The good news, I guess, is that China is now not inhibiting the UNSC from publishing its report on DPRK sanctions-busting. The bad news is that–if I rely on people I’ve talked to, not the above media accounts–Pyongyang is getting a steady stream of nuclear-related equipment from foreign sources, including Chinese sources. And, yes, that includes goods for the DPRK’s now-official uranium centrifuge enrichment program. North Korean procurement people are working in China, they’re working in Russia, and they’re working in Europe. Hardly a surprise. I’m also not shocked to hear that the DPRK is getting nuclear dual-use equipment and aluminum casing preforms for P-2-type maraging steel centrifuge rotors they’re setting up in Yongbyon. As my readers know, beginning a decade ago the DPRK tried to procure 6061-T6 aluminum tubing for these machines from Europe, but the transaction involved efforts to transship materials to the DPRK via China.

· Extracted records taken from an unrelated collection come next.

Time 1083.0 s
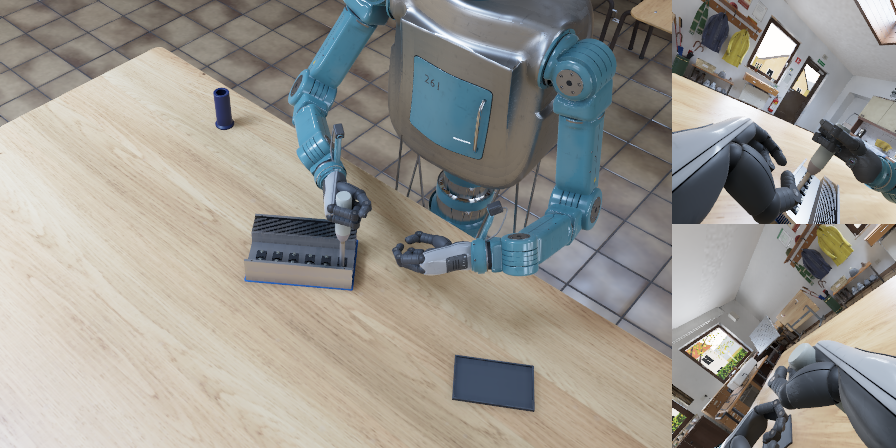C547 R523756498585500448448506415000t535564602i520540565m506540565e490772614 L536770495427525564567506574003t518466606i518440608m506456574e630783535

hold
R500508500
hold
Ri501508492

Seen from a broad-brush perspective, people who are tracking this trade offer two fundamentally different explanations for the steady trickle of Chinese goods and materials finding their way to North Korea.

View one is that Chinese export control authorities don’t have the resources and expertise to effectively lock down all materials and equipment, including especially dual-use items, in this vast and far-flung country.

View two is that, for political reasons, China is disinclined to intervene to prevent at least a modicum amount of this trade from taking place. The idea here is that Beijing sees the DPRK as a permanent fixture in the region’s political firmament, and that, if so, there may be benefits for China in thwarting the resolve of others in the Sanctions Committee–in particular Japan, the ROK, and the US–which take the categorical position that sanctions are sanctions.